TOPSHOT - French President Emmanuel Macron looks on as he visits Chanel's Metiers d'Art workshops at le 19M, the building which houses around 600 artisans, in Paris, on January 20, 2022. (Photo by CHRISTIAN HARTMANN / POOL / AFP) (Photo by CHRISTIAN HARTMANN/POOL/AFP via Getty Images)

TOPSHOT - French President Emmanuel Macron looks on as he visits Chanel's Metiers d'Art workshops at le 19M, the building which houses around 600 artisans, in Paris, on January 20, 2022. (Photo by CHRISTIAN HARTMANN / POOL / AFP) (Photo by CHRISTIAN HARTMANN/POOL/AFP via Getty Images)


juin 28, 2024   7 mins

À quelques jours seulement du premier tour des élections législatives anticipées décidées par le président Emmanuel Macron, la politique française reste plus volatile que jamais depuis les grandes manifestations de 1968. Un parlement suspendu, avec le Rassemblement National détenant le plus de sièges mais ne parvenant pas à obtenir la majorité, semble actuellement être le résultat le plus probable de ces législatives. Mais de nombreux scénarios restent possibles, y compris certains très sombres.

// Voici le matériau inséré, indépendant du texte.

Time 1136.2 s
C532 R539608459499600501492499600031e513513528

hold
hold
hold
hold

Pourquoi une telle agitation ? Bien que la croissance économique française soit faible depuis la pandémie, le pays n’est pas en récession, l’inflation a diminué et le chômage a baissé depuis l’arrivée de Macron au pouvoir. La France n’a pas connu d’attentat terroriste majeur ces dernières années et ne fait face à aucune crise internationale immédiate. S’agit-il simplement d’un autre exemple de mécontentement de la part d’un peuple qui, comme l’a dit l’écrivain Sylvain Tesson, ‘vit au paradis mais pense qu’il est en enfer’ ?

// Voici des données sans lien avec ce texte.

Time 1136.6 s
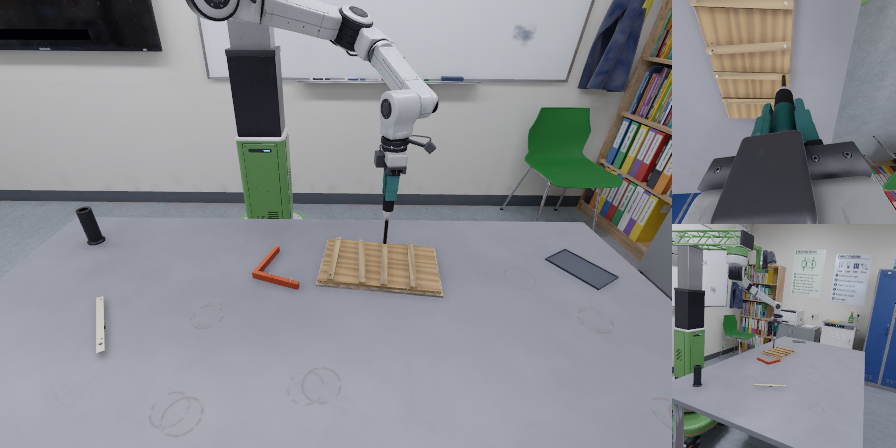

L’explication est plus compliquée. Une grande partie de celle-ci, bien sûr, dépasse la France elle-même et est liée à la vague mondiale de mécontentement populiste qui a d’abord culminé avec le Brexit et la victoire de Donald Trump en 2016. Dans trop de pays, de nombreux électeurs, principalement plus âgés et vivant en dehors des grandes villes, se sentent abandonnés et manquent de respect par leurs élites nationales, car ils ne se sentent pas protégés de ce qu’ils perçoivent comme un changement économique et culturel ayant la force d’un ouragan (exemplifié avant tout par la migration). Ils sont alors plus réceptifs aux leaders populistes tels que Marine Le Pen du Rassemblement National, qui promettent de recréer des époques de stabilité et de grandeur nationales passées. Les angoisses provoquées par la pandémie et la guerre, la douleur persistante de l’inflation et l’indignation intensifiée par les réseaux sociaux ont tous renforcé la tendance.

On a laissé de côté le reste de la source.